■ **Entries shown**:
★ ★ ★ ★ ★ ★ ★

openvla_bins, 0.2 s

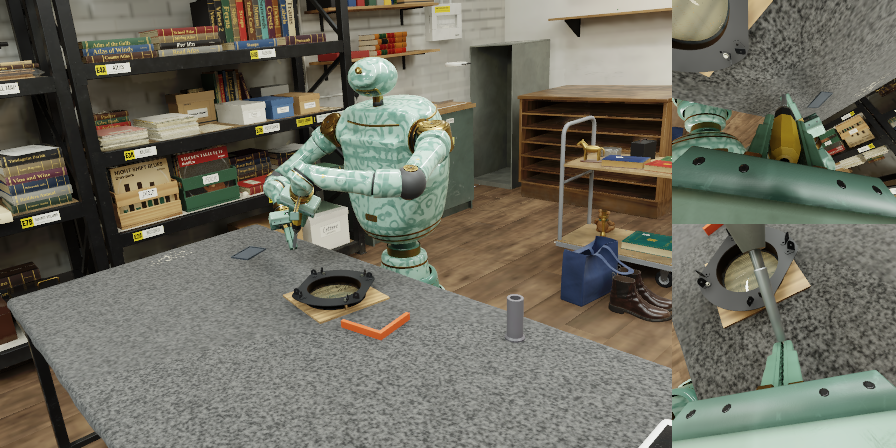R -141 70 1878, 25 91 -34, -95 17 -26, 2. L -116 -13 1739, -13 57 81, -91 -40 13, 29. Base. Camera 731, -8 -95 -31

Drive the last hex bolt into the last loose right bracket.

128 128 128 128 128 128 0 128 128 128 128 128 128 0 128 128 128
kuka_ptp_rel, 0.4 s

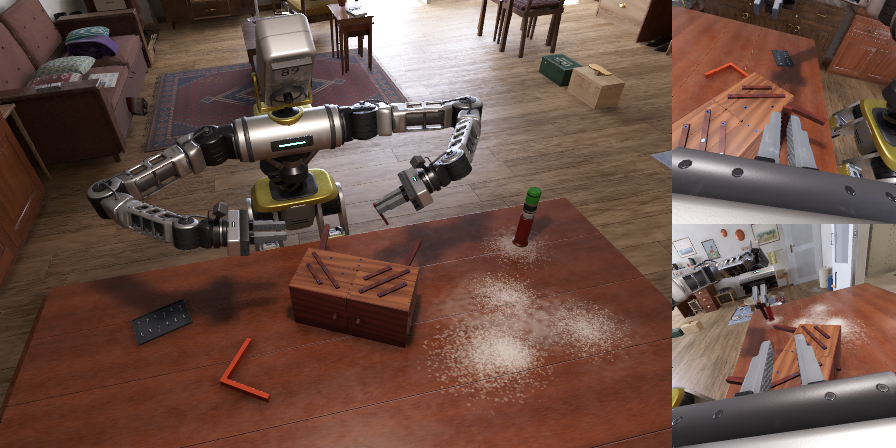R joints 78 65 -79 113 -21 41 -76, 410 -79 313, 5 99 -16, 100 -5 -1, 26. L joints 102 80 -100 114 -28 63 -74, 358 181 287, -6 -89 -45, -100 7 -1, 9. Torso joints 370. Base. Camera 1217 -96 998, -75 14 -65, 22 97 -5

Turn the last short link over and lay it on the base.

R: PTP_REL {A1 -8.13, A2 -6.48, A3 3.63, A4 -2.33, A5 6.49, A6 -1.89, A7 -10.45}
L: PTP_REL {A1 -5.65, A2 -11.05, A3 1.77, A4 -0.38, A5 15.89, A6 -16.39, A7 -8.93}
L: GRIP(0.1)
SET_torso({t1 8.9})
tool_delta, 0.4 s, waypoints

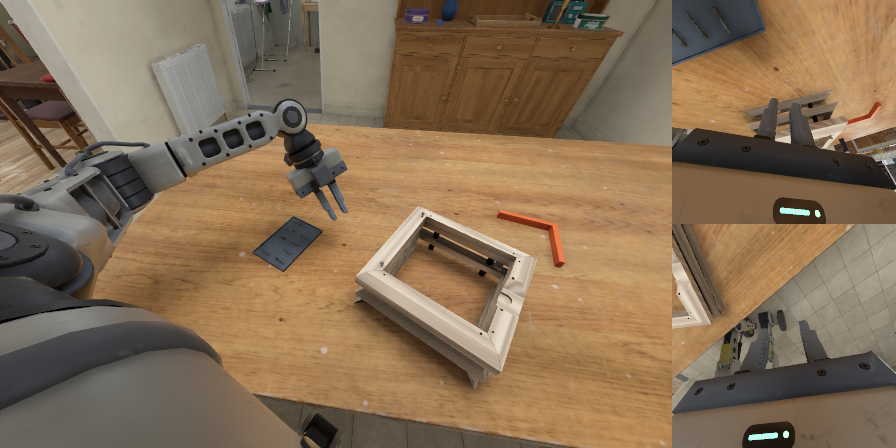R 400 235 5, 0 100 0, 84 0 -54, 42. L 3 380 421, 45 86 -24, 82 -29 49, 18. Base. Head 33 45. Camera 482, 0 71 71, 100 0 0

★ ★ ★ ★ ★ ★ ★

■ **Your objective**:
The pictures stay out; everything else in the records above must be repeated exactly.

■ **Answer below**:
openvla_bins, 0.2 s

R -141 70 1878, 25 91 -34, -95 17 -26, 2. L -116 -13 1739, -13 57 81, -91 -40 13, 29. Base. Camera 731, -8 -95 -31

Drive the last hex bolt into the last loose right bracket.

128 128 128 128 128 128 0 128 128 128 128 128 128 0 128 128 128
kuka_ptp_rel, 0.4 s

R joints 78 65 -79 113 -21 41 -76, 410 -79 313, 5 99 -16, 100 -5 -1, 26. L joints 102 80 -100 114 -28 63 -74, 358 181 287, -6 -89 -45, -100 7 -1, 9. Torso joints 370. Base. Camera 1217 -96 998, -75 14 -65, 22 97 -5

Turn the last short link over and lay it on the base.

R: PTP_REL {A1 -8.13, A2 -6.48, A3 3.63, A4 -2.33, A5 6.49, A6 -1.89, A7 -10.45}
L: PTP_REL {A1 -5.65, A2 -11.05, A3 1.77, A4 -0.38, A5 15.89, A6 -16.39, A7 -8.93}
L: GRIP(0.1)
SET_torso({t1 8.9})
tool_delta, 0.4 s, waypoints

R 400 235 5, 0 100 0, 84 0 -54, 42. L 3 380 421, 45 86 -24, 82 -29 49, 18. Base. Head 33 45. Camera 482, 0 71 71, 100 0 0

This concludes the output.